Tuesday, June 11, 2019

Sudden Death Testing Theory

Have you ever marveled at the reliability of most electric appliances?

Take a color TV for example. If you were to construct it from discrete resistors, capacitors, chokes and transistors it would number in the millions of parts. If you add in lengths of conductors and "connections" it probably pushes ten million failure points.

And yet we buy one without testing at the store to ensure it works. We plug them in and the work. Ten or twenty years later we get tired of looking at it and put it on the curb for recycling where it is stolen by college kids who puts it in their dorm room. The college kids spill beer on it for five years and then throw it in the dumpster out-back where it is stolen by freshmen for another five years of use.

How did this marvel achieve such astronomical levels of reliability? Ten million failure points, thirty years of abuse and nobody remarks on it because that level of performance is the expectation.

Sudden Death Testing
Traditional testing theory involves taking a discrete part and testing it "on the bench" until it fails. Then another part is tested. Then a third and so on. After each part is validated to certain levels of performance the parts are built into assemblies which are then tested on the bench or under accelerated conditions. If it passes the tests it is released for sale to the public.

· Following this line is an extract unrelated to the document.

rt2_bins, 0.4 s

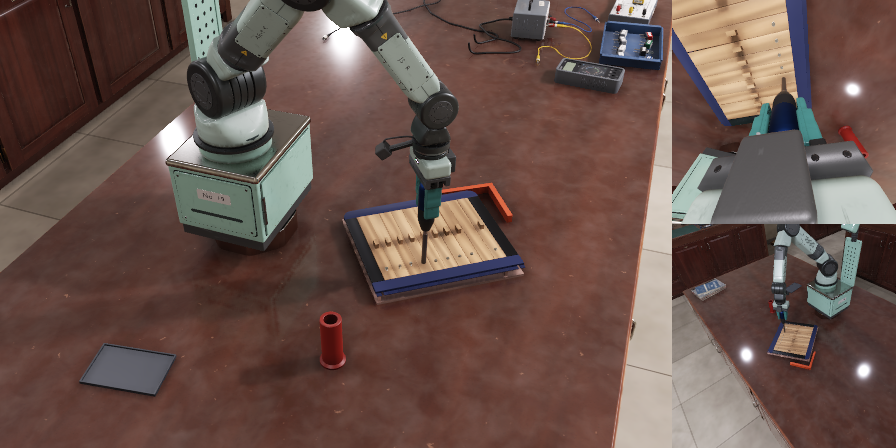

Sometimes the assembly almost meets the criteria and is released anyway. That is an economics decision. Huge amounts of capital have been tied up building tools and advertising the product in the expectation it would be ready at a given time.

Sudden Death Testing is a little bit different.

In Sudden Death Testing the technician randomly scoops up a large number of parts. For the sake of this essay, let's say it is a hundred parts.

The technician puts them into a gang fixture where all hundred parts get cycled at the same time. The technician stops the test when the first part fails.

Then he reloads another hundred and tests them until the first part fails.

He continues to do this until he has enough failures to perform a Weibull analysis.

Why?
Because complex devices fail when the weakest component fails.

Unlike sports, the most interesting end of the curve is not how long the strongest man lasts but how soon the weakest sister leaves the contest.

There is no point in prolonging the test and tying up the fixture once the weakest sister is identified and how long she lasted is recorded.

Running thousands or hundreds of thousands of components instead of tens of parts greatly increases the chances of finding the true weakest sisters.

Example
Consider a technician who has been tasked with studying capacitors, an electrical gizmo that stores electrical energy that is analogous to the way a spring stores mechanical energy.

Let us suppose that the primary failure mode is the device shorting out at the ends.

The technician is able to have the Integrated Circuit shop etch a single chip with a million capacitors on a single chip that is the same size and shape as the "real" chip the capacitors will be sprinkled across.

The technician orders a batch of one hundred of these chips for his first run.

One hundred chips times a million capacitors per chip equals one-hundred-million capacitors at a whack.

Now, let us imagine that due to vagaries in the process that the etching is a little less crisp on the extreme corner of the chip on the four chips that were on the corners of the block the chips were etched en-mass.

Sudden Death Testing will find that weak capacitor.

Maybe four weak capacitors out of one-hundred-million is OK in most industries but it is not in consumer electronics. Remember, this device is going to get beer spilled on it, puked on, rained on and  thrown in a trash dumpster a couple of times. It will have many unanticipated stresses placed on it.

The team of engineers will continue to tweak the geometry of the capacitor until even the four weakest sisters per hundred million meet the requirements. It will only make the others stronger.

Over-reaction?
Maybe. Maybe not.

Someday things might get sporty. When the chips are down and things really matter then you will want processes, physical, mental and moral where even the weakest sisters can get the the job done.

Avoid processes and people who mollycoddle and make excuses for the weak sisters.

Stop feeding the pigeons.